Analyze On-Page Elements

On-page elements are a core part of technical SEO. Each page should have a unique, descriptive title tag and a meta description that accurately summarizes the content. Headings should follow a clear hierarchy, and images should include alt text. These elements help search engines understand your content while improving the user experience.

Review HTTPS and Security

Security is a ranking factor and a trust signal for visitors. Make sure your site uses HTTPS, and check for mixed-content errors that can occur when secure and non-secure elements are combined. An SSL certificate alone isn’t enough; proper configuration is critical to avoid search engine warnings and potential penalties.

Examine Structured Data

Structured data, or schema markup, helps search engines interpret your content and can make your listings more appealing in search results. Articles, products, reviews, and events are common types of markup. Google’s Rich Results Test can identify issues and ensure your structured data is correctly implemented, which may improve click-through rates.

Identify Crawl Errors

Google Search Console provides detailed information about crawl errors. These can include pages returning 4xx or server errors, as well as soft 404s—pages that return a status code of 200 but have no meaningful content. Addressing these issues ensures search engines can efficiently crawl and index your site.

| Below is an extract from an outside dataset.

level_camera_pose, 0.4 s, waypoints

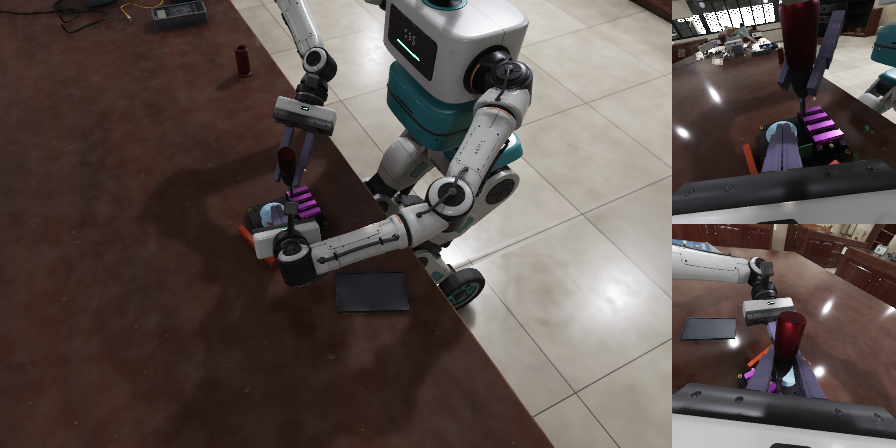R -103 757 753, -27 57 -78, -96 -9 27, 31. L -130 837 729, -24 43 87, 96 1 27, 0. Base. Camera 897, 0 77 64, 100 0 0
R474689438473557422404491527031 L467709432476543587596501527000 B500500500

Check for Canonical Issues

Canonical tags prevent duplicate content problems by indicating the preferred version of a page. During your audit, make sure duplicate pages reference the correct canonical, canonical tags are not self-referencing incorrectly, and there are no conflicts between internal and external links. Mismanaged canonicalization can dilute your SEO efforts and confuse search engines.

Monitor Backlinks and External Factors

Backlinks influence search rankings, so it’s important to monitor them during a technical audit. Tools like Ahrefs or Moz can help identify toxic links, broken external links, and opportunities to strengthen internal linking. While these factors aren’t strictly technical, they play a role in overall site health and performance.

Create a Prioritized Action Plan

After completing your audit, compile your findings and create a prioritized action plan. Focus first on high-impact issues that are easier to fix, such as broken links or missing meta tags. Larger projects, like site speed improvements or structural changes, should be planned carefully with resources allocated accordingly.

Continuously Monitor and Re-Audit

Technical SEO is ongoing. Websites evolve, content changes, and search engines update their algorithms. Scheduling regular audits, ideally every six months, ensures issues are caught early and your site continues to perform at its best.

Conclusion

Conducting a technical SEO audit from scratch may seem complex, but breaking it into clear, actionable steps makes the process manageable. Start with a site crawl, evaluate indexing, performance, mobile experience, and site structure. Check on-page elements, security, structured data, and canonicalization, and then monitor backlinks. Finally, compile a prioritized action plan and establish a routine audit schedule.

By addressing these technical elements, your website becomes easier for search engines to crawl, more enjoyable for visitors to navigate, and better positioned to rank in competitive markets. A thorough technical audit lays the foundation for long-term SEO success.